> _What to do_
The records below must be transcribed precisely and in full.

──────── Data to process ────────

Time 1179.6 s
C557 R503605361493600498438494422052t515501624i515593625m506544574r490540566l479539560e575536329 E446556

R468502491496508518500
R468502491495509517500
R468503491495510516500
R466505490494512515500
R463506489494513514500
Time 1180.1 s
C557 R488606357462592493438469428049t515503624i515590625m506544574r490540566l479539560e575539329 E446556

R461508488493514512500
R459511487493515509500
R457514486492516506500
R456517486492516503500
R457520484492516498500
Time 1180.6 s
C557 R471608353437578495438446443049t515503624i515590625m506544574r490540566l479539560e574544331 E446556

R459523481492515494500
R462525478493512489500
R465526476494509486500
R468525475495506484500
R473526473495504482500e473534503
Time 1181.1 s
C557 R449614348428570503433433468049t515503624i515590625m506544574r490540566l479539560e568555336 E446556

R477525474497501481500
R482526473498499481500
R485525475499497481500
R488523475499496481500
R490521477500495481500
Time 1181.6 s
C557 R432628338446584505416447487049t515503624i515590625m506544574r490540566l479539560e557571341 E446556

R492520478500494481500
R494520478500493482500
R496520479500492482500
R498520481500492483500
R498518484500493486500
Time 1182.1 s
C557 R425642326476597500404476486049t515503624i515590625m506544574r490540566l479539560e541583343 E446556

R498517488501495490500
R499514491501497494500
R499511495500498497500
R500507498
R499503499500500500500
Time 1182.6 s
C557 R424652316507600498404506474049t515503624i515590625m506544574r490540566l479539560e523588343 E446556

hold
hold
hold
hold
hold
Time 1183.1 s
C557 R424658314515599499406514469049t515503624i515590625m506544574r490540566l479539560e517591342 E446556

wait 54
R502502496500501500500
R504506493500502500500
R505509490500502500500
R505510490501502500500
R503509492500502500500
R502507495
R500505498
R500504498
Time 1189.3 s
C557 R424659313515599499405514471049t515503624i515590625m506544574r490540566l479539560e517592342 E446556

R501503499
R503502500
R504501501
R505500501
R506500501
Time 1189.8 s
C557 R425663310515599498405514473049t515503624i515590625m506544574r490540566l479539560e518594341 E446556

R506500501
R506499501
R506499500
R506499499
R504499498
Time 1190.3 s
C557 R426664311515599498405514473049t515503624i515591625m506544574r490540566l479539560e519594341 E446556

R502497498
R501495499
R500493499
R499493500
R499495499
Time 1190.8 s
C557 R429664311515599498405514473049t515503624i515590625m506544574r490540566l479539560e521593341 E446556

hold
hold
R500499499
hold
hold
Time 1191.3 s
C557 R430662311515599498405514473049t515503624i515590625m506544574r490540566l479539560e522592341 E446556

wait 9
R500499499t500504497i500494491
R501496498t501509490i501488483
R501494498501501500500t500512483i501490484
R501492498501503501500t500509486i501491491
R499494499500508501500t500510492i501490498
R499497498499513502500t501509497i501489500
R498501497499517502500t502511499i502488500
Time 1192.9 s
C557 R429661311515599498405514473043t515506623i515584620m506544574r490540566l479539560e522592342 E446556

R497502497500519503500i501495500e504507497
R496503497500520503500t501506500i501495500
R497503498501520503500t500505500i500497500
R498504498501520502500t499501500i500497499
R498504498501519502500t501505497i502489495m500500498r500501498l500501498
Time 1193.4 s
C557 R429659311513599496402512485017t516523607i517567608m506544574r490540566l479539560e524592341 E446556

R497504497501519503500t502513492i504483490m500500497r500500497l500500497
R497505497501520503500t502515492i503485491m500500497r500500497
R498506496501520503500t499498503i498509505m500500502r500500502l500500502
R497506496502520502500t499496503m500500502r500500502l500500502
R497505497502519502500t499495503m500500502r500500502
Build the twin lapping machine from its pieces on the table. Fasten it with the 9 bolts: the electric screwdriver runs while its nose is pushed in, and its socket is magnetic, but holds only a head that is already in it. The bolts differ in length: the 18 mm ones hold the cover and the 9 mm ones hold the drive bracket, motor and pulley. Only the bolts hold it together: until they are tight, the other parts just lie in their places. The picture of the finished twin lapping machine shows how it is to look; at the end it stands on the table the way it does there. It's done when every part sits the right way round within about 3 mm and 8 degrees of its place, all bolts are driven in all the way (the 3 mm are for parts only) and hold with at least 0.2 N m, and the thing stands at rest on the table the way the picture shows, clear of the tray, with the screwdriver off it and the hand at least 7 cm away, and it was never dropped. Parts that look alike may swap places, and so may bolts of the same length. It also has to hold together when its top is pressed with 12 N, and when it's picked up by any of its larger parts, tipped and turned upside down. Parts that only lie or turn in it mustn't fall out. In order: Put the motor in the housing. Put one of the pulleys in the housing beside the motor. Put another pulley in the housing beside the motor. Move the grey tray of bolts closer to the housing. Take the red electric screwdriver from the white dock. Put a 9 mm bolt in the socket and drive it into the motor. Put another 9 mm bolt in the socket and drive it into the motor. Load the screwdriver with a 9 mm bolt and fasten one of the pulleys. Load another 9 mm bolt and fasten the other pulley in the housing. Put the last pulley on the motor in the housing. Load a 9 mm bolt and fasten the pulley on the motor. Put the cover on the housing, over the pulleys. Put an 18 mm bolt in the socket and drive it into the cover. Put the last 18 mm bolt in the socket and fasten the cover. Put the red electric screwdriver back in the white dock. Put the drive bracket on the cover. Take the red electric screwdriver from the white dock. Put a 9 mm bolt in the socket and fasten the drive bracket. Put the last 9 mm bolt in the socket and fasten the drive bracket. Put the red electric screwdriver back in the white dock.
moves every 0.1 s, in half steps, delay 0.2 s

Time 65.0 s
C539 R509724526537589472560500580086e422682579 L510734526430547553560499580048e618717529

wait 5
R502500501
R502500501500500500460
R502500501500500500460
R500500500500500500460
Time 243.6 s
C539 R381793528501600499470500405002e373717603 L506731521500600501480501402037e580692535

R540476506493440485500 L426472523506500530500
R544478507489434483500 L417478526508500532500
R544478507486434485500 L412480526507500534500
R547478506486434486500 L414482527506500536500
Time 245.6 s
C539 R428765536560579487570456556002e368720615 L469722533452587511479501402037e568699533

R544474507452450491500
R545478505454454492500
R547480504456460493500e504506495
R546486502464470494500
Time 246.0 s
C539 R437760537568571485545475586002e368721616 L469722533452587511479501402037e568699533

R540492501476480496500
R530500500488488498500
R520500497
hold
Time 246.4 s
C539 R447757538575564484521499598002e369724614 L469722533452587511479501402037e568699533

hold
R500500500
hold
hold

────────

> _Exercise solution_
Time 1179.6 s
C557 R503605361493600498438494422052t515501624i515593625m506544574r490540566l479539560e575536329 E446556

R468502491496508518500
R468502491495509517500
R468503491495510516500
R466505490494512515500
R463506489494513514500
Time 1180.1 s
C557 R488606357462592493438469428049t515503624i515590625m506544574r490540566l479539560e575539329 E446556

R461508488493514512500
R459511487493515509500
R457514486492516506500
R456517486492516503500
R457520484492516498500
Time 1180.6 s
C557 R471608353437578495438446443049t515503624i515590625m506544574r490540566l479539560e574544331 E446556

R459523481492515494500
R462525478493512489500
R465526476494509486500
R468525475495506484500
R473526473495504482500e473534503
Time 1181.1 s
C557 R449614348428570503433433468049t515503624i515590625m506544574r490540566l479539560e568555336 E446556

R477525474497501481500
R482526473498499481500
R485525475499497481500
R488523475499496481500
R490521477500495481500
Time 1181.6 s
C557 R432628338446584505416447487049t515503624i515590625m506544574r490540566l479539560e557571341 E446556

R492520478500494481500
R494520478500493482500
R496520479500492482500
R498520481500492483500
R498518484500493486500
Time 1182.1 s
C557 R425642326476597500404476486049t515503624i515590625m506544574r490540566l479539560e541583343 E446556

R498517488501495490500
R499514491501497494500
R499511495500498497500
R500507498
R499503499500500500500
Time 1182.6 s
C557 R424652316507600498404506474049t515503624i515590625m506544574r490540566l479539560e523588343 E446556

hold
hold
hold
hold
hold
Time 1183.1 s
C557 R424658314515599499406514469049t515503624i515590625m506544574r490540566l479539560e517591342 E446556

wait 54
R502502496500501500500
R504506493500502500500
R505509490500502500500
R505510490501502500500
R503509492500502500500
R502507495
R500505498
R500504498
Time 1189.3 s
C557 R424659313515599499405514471049t515503624i515590625m506544574r490540566l479539560e517592342 E446556

R501503499
R503502500
R504501501
R505500501
R506500501
Time 1189.8 s
C557 R425663310515599498405514473049t515503624i515590625m506544574r490540566l479539560e518594341 E446556

R506500501
R506499501
R506499500
R506499499
R504499498
Time 1190.3 s
C557 R426664311515599498405514473049t515503624i515591625m506544574r490540566l479539560e519594341 E446556

R502497498
R501495499
R500493499
R499493500
R499495499
Time 1190.8 s
C557 R429664311515599498405514473049t515503624i515590625m506544574r490540566l479539560e521593341 E446556

hold
hold
R500499499
hold
hold
Time 1191.3 s
C557 R430662311515599498405514473049t515503624i515590625m506544574r490540566l479539560e522592341 E446556

wait 9
R500499499t500504497i500494491
R501496498t501509490i501488483
R501494498501501500500t500512483i501490484
R501492498501503501500t500509486i501491491
R499494499500508501500t500510492i501490498
R499497498499513502500t501509497i501489500
R498501497499517502500t502511499i502488500
Time 1192.9 s
C557 R429661311515599498405514473043t515506623i515584620m506544574r490540566l479539560e522592342 E446556

R497502497500519503500i501495500e504507497
R496503497500520503500t501506500i501495500
R497503498501520503500t500505500i500497500
R498504498501520502500t499501500i500497499
R498504498501519502500t501505497i502489495m500500498r500501498l500501498
Time 1193.4 s
C557 R429659311513599496402512485017t516523607i517567608m506544574r490540566l479539560e524592341 E446556

R497504497501519503500t502513492i504483490m500500497r500500497l500500497
R497505497501520503500t502515492i503485491m500500497r500500497
R498506496501520503500t499498503i498509505m500500502r500500502l500500502
R497506496502520502500t499496503m500500502r500500502l500500502
R497505497502519502500t499495503m500500502r500500502
Build the twin lapping machine from its pieces on the table. Fasten it with the 9 bolts: the electric screwdriver runs while its nose is pushed in, and its socket is magnetic, but holds only a head that is already in it. The bolts differ in length: the 18 mm ones hold the cover and the 9 mm ones hold the drive bracket, motor and pulley. Only the bolts hold it together: until they are tight, the other parts just lie in their places. The picture of the finished twin lapping machine shows how it is to look; at the end it stands on the table the way it does there. It's done when every part sits the right way round within about 3 mm and 8 degrees of its place, all bolts are driven in all the way (the 3 mm are for parts only) and hold with at least 0.2 N m, and the thing stands at rest on the table the way the picture shows, clear of the tray, with the screwdriver off it and the hand at least 7 cm away, and it was never dropped. Parts that look alike may swap places, and so may bolts of the same length. It also has to hold together when its top is pressed with 12 N, and when it's picked up by any of its larger parts, tipped and turned upside down. Parts that only lie or turn in it mustn't fall out. In order: Put the motor in the housing. Put one of the pulleys in the housing beside the motor. Put another pulley in the housing beside the motor. Move the grey tray of bolts closer to the housing. Take the red electric screwdriver from the white dock. Put a 9 mm bolt in the socket and drive it into the motor. Put another 9 mm bolt in the socket and drive it into the motor. Load the screwdriver with a 9 mm bolt and fasten one of the pulleys. Load another 9 mm bolt and fasten the other pulley in the housing. Put the last pulley on the motor in the housing. Load a 9 mm bolt and fasten the pulley on the motor. Put the cover on the housing, over the pulleys. Put an 18 mm bolt in the socket and drive it into the cover. Put the last 18 mm bolt in the socket and fasten the cover. Put the red electric screwdriver back in the white dock. Put the drive bracket on the cover. Take the red electric screwdriver from the white dock. Put a 9 mm bolt in the socket and fasten the drive bracket. Put the last 9 mm bolt in the socket and fasten the drive bracket. Put the red electric screwdriver back in the white dock.
moves every 0.1 s, in half steps, delay 0.2 s

Time 65.0 s
C539 R509724526537589472560500580086e422682579 L510734526430547553560499580048e618717529

wait 5
R502500501
R502500501500500500460
R502500501500500500460
R500500500500500500460
Time 243.6 s
C539 R381793528501600499470500405002e373717603 L506731521500600501480501402037e580692535

R540476506493440485500 L426472523506500530500
R544478507489434483500 L417478526508500532500
R544478507486434485500 L412480526507500534500
R547478506486434486500 L414482527506500536500
Time 245.6 s
C539 R428765536560579487570456556002e368720615 L469722533452587511479501402037e568699533

R544474507452450491500
R545478505454454492500
R547480504456460493500e504506495
R546486502464470494500
Time 246.0 s
C539 R437760537568571485545475586002e368721616 L469722533452587511479501402037e568699533

R540492501476480496500
R530500500488488498500
R520500497
hold
Time 246.4 s
C539 R447757538575564484521499598002e369724614 L469722533452587511479501402037e568699533

hold
R500500500
hold
hold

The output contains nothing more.